LINCOLNVILLE, Maine — The town, on behalf of the Lincolnville Sewer District serving the Lincolnville Beach area, is applying for a Community Development Block Grant public infrastructure grant for up to $500,000 to help build a nearly three-quarter-mile new sewer collection and treatment system serving the Route 1 corridor segment from Shag Rock Point Road to Lively Lane.
The estimated cost of a new and expanded system is $3,069,800. The present sewer system is privately owned and only serves two restaurants and the commercial establishments and apartments across from the beach, according to a news release from the town.
The existing sewer plant building is 25 years old and nearing the end of its useful life, as is the treatment equipment inside the plant. The plant has reached its maximum capacity, and there is no room for planned additional users.
Under the proposal, the present plant will be demolished and replaced with a new surface control building and an underground packaged treatment facility designed to treat the added flows from new customers. Linked to the new sewer plant will be sewer laterals in the corridor road right-of-way to collect sewage from disconnected overboard discharge units discharging to the ocean, malfunctioning septic system and cesspools for transporting to the new facility, where the wastewater will be centrally treated and the effluent discharged to the harbor in the existing outfall pipe.
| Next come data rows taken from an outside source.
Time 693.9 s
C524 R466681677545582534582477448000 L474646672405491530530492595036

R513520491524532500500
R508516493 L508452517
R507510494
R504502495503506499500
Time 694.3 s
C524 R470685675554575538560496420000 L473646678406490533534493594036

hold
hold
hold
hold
In order to keep project costs under control, the existing pump stations, force main and outfall pipe will be reused. In addition to pursuing community development funding, the district has received a $250,000 grant from the federal Northern Border Regional Commission and is applying to the U.S. Department of Agriculture’s Rural Development Program for a combined loan and grant. Grant and low interest financing is tied to the setting of user rates, which means that more grants and low-interest loans will lead to lower rates for users.
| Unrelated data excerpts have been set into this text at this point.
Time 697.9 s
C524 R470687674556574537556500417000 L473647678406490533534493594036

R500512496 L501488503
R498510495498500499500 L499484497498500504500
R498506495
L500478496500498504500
The new wastewater treatment facility would provide environmental benefits to the community and allow for expanded economic activity in the Lincolnville Beach area and along the shore. Currently the Maine Department of Marine Resources has closed the Lincolnville shores to shellfish harvesting due to high bacterial levels and the lack of a sewer system. With the project, flats and beach areas have the potential to be reopened for shellfish harvesting.
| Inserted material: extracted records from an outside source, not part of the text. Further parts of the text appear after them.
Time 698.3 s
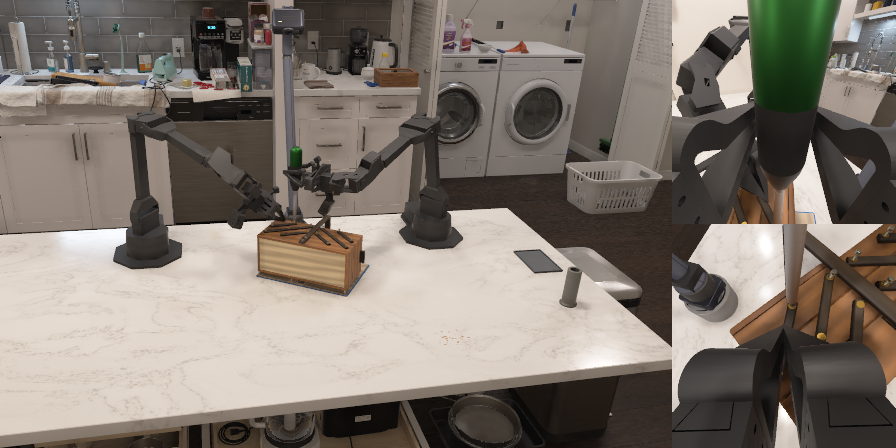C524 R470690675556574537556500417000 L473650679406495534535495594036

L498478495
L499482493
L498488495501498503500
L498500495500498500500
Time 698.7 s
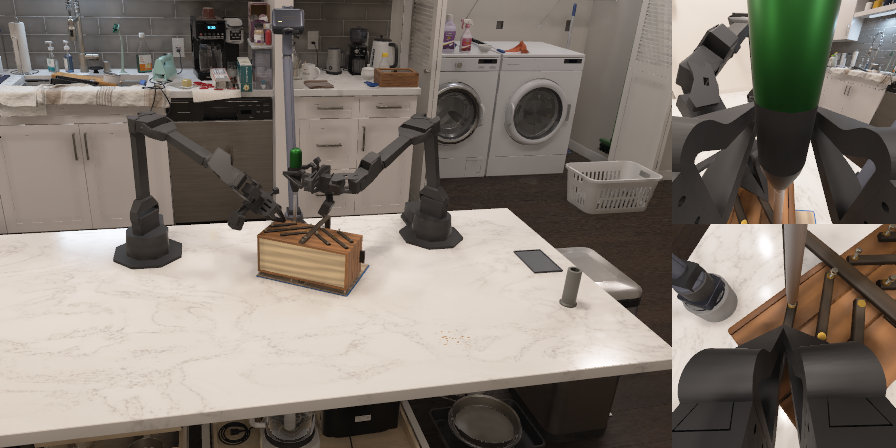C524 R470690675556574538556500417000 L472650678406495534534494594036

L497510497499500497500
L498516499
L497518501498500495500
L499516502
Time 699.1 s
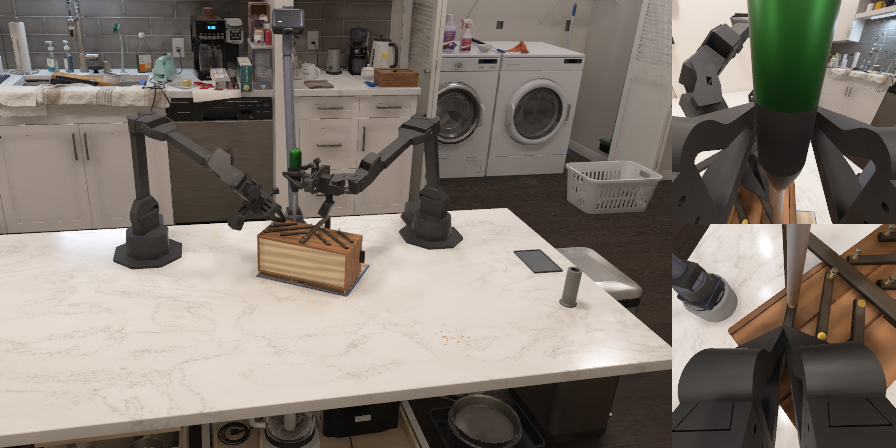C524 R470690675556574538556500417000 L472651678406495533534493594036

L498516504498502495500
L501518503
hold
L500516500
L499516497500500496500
Businesses in the beach area have expressed their desire to expand their operations and floor area in order to have more customers but are limited by private septic systems on small lots, often very close to well-supplied drinking water, the town’s release stated. With a new collection and wastewater treatment system in place businesses will no longer be held back by private septic systems and will be permitted to expand resulting in increased employment, state sales tax receipts and local property taxes plus additional revenues for the district in which to lower the rates for the other users, the town stated.
With all the financing in place the engineering design can be completed this summer with construction commencing in the fall and project completion and start up by October 2017.